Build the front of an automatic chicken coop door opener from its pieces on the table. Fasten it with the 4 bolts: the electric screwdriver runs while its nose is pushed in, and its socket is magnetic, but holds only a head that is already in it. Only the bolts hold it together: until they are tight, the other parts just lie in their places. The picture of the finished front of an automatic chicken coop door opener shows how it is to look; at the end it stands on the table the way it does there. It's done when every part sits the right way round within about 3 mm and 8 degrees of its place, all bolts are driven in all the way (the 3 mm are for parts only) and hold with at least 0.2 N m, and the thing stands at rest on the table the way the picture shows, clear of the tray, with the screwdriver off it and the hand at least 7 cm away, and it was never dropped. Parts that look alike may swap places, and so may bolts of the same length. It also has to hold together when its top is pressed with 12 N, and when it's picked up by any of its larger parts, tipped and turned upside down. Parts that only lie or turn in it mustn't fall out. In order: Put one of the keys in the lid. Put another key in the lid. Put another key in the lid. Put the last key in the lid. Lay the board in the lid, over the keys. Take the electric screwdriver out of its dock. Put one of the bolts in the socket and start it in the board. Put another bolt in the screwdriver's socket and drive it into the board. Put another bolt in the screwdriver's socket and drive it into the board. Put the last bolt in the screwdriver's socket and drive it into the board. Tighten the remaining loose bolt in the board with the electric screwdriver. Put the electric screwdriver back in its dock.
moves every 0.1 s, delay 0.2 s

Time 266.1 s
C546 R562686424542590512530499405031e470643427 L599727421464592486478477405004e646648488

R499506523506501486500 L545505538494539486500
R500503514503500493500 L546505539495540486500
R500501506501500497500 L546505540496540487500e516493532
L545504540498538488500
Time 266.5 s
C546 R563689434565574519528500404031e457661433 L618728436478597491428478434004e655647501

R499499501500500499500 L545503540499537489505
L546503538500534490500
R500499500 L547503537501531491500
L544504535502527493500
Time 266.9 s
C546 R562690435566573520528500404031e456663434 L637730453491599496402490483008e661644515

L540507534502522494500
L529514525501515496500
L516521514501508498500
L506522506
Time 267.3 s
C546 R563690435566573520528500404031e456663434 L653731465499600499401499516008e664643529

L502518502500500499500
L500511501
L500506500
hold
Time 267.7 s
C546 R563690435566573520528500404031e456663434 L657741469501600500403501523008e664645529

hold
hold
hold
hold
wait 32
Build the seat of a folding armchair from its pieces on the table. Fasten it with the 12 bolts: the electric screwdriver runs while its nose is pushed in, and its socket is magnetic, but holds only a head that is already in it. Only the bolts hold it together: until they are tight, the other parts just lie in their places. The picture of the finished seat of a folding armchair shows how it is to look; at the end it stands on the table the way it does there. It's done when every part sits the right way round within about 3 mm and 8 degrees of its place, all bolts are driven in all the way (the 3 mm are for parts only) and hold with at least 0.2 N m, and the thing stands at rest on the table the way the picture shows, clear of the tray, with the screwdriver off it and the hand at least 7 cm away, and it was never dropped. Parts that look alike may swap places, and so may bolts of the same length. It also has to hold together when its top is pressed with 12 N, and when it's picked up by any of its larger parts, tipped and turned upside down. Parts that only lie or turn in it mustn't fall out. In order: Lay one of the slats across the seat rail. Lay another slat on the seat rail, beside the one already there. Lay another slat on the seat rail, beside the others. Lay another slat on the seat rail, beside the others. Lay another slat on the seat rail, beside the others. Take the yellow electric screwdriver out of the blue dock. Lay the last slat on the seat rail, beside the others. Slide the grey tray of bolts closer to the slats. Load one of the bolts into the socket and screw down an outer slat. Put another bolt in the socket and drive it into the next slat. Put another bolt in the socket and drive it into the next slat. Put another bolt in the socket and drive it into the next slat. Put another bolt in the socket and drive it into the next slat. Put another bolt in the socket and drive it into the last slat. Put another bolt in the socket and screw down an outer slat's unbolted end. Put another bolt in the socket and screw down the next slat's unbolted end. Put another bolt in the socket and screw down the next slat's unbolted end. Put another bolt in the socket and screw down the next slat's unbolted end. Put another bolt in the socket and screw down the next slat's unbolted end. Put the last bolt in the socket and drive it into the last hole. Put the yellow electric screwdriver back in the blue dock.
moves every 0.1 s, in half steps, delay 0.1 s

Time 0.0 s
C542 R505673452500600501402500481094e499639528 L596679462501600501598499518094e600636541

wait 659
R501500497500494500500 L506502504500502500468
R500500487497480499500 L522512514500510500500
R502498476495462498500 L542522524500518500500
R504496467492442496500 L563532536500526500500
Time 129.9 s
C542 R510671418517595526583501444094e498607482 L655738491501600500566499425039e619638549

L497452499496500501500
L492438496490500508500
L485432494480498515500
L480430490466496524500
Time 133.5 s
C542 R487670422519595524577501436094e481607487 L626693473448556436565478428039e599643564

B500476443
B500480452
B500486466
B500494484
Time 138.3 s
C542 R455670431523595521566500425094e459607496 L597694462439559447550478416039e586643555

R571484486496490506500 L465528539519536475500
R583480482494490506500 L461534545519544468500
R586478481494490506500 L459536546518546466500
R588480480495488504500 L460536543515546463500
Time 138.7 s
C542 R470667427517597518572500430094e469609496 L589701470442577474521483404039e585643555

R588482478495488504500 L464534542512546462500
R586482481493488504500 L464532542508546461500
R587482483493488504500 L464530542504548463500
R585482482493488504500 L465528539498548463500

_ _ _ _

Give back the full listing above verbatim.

Build the front of an automatic chicken coop door opener from its pieces on the table. Fasten it with the 4 bolts: the electric screwdriver runs while its nose is pushed in, and its socket is magnetic, but holds only a head that is already in it. Only the bolts hold it together: until they are tight, the other parts just lie in their places. The picture of the finished front of an automatic chicken coop door opener shows how it is to look; at the end it stands on the table the way it does there. It's done when every part sits the right way round within about 3 mm and 8 degrees of its place, all bolts are driven in all the way (the 3 mm are for parts only) and hold with at least 0.2 N m, and the thing stands at rest on the table the way the picture shows, clear of the tray, with the screwdriver off it and the hand at least 7 cm away, and it was never dropped. Parts that look alike may swap places, and so may bolts of the same length. It also has to hold together when its top is pressed with 12 N, and when it's picked up by any of its larger parts, tipped and turned upside down. Parts that only lie or turn in it mustn't fall out. In order: Put one of the keys in the lid. Put another key in the lid. Put another key in the lid. Put the last key in the lid. Lay the board in the lid, over the keys. Take the electric screwdriver out of its dock. Put one of the bolts in the socket and start it in the board. Put another bolt in the screwdriver's socket and drive it into the board. Put another bolt in the screwdriver's socket and drive it into the board. Put the last bolt in the screwdriver's socket and drive it into the board. Tighten the remaining loose bolt in the board with the electric screwdriver. Put the electric screwdriver back in its dock.
moves every 0.1 s, delay 0.2 s

Time 266.1 s
C546 R562686424542590512530499405031e470643427 L599727421464592486478477405004e646648488

R499506523506501486500 L545505538494539486500
R500503514503500493500 L546505539495540486500
R500501506501500497500 L546505540496540487500e516493532
L545504540498538488500
Time 266.5 s
C546 R563689434565574519528500404031e457661433 L618728436478597491428478434004e655647501

R499499501500500499500 L545503540499537489505
L546503538500534490500
R500499500 L547503537501531491500
L544504535502527493500
Time 266.9 s
C546 R562690435566573520528500404031e456663434 L637730453491599496402490483008e661644515

L540507534502522494500
L529514525501515496500
L516521514501508498500
L506522506
Time 267.3 s
C546 R563690435566573520528500404031e456663434 L653731465499600499401499516008e664643529

L502518502500500499500
L500511501
L500506500
hold
Time 267.7 s
C546 R563690435566573520528500404031e456663434 L657741469501600500403501523008e664645529

hold
hold
hold
hold
wait 32
Build the seat of a folding armchair from its pieces on the table. Fasten it with the 12 bolts: the electric screwdriver runs while its nose is pushed in, and its socket is magnetic, but holds only a head that is already in it. Only the bolts hold it together: until they are tight, the other parts just lie in their places. The picture of the finished seat of a folding armchair shows how it is to look; at the end it stands on the table the way it does there. It's done when every part sits the right way round within about 3 mm and 8 degrees of its place, all bolts are driven in all the way (the 3 mm are for parts only) and hold with at least 0.2 N m, and the thing stands at rest on the table the way the picture shows, clear of the tray, with the screwdriver off it and the hand at least 7 cm away, and it was never dropped. Parts that look alike may swap places, and so may bolts of the same length. It also has to hold together when its top is pressed with 12 N, and when it's picked up by any of its larger parts, tipped and turned upside down. Parts that only lie or turn in it mustn't fall out. In order: Lay one of the slats across the seat rail. Lay another slat on the seat rail, beside the one already there. Lay another slat on the seat rail, beside the others. Lay another slat on the seat rail, beside the others. Lay another slat on the seat rail, beside the others. Take the yellow electric screwdriver out of the blue dock. Lay the last slat on the seat rail, beside the others. Slide the grey tray of bolts closer to the slats. Load one of the bolts into the socket and screw down an outer slat. Put another bolt in the socket and drive it into the next slat. Put another bolt in the socket and drive it into the next slat. Put another bolt in the socket and drive it into the next slat. Put another bolt in the socket and drive it into the next slat. Put another bolt in the socket and drive it into the last slat. Put another bolt in the socket and screw down an outer slat's unbolted end. Put another bolt in the socket and screw down the next slat's unbolted end. Put another bolt in the socket and screw down the next slat's unbolted end. Put another bolt in the socket and screw down the next slat's unbolted end. Put another bolt in the socket and screw down the next slat's unbolted end. Put the last bolt in the socket and drive it into the last hole. Put the yellow electric screwdriver back in the blue dock.
moves every 0.1 s, in half steps, delay 0.1 s

Time 0.0 s
C542 R505673452500600501402500481094e499639528 L596679462501600501598499518094e600636541

wait 659
R501500497500494500500 L506502504500502500468
R500500487497480499500 L522512514500510500500
R502498476495462498500 L542522524500518500500
R504496467492442496500 L563532536500526500500
Time 129.9 s
C542 R510671418517595526583501444094e498607482 L655738491501600500566499425039e619638549

L497452499496500501500
L492438496490500508500
L485432494480498515500
L480430490466496524500
Time 133.5 s
C542 R487670422519595524577501436094e481607487 L626693473448556436565478428039e599643564

B500476443
B500480452
B500486466
B500494484
Time 138.3 s
C542 R455670431523595521566500425094e459607496 L597694462439559447550478416039e586643555

R571484486496490506500 L465528539519536475500
R583480482494490506500 L461534545519544468500
R586478481494490506500 L459536546518546466500
R588480480495488504500 L460536543515546463500
Time 138.7 s
C542 R470667427517597518572500430094e469609496 L589701470442577474521483404039e585643555

R588482478495488504500 L464534542512546462500
R586482481493488504500 L464532542508546461500
R587482483493488504500 L464530542504548463500
R585482482493488504500 L465528539498548463500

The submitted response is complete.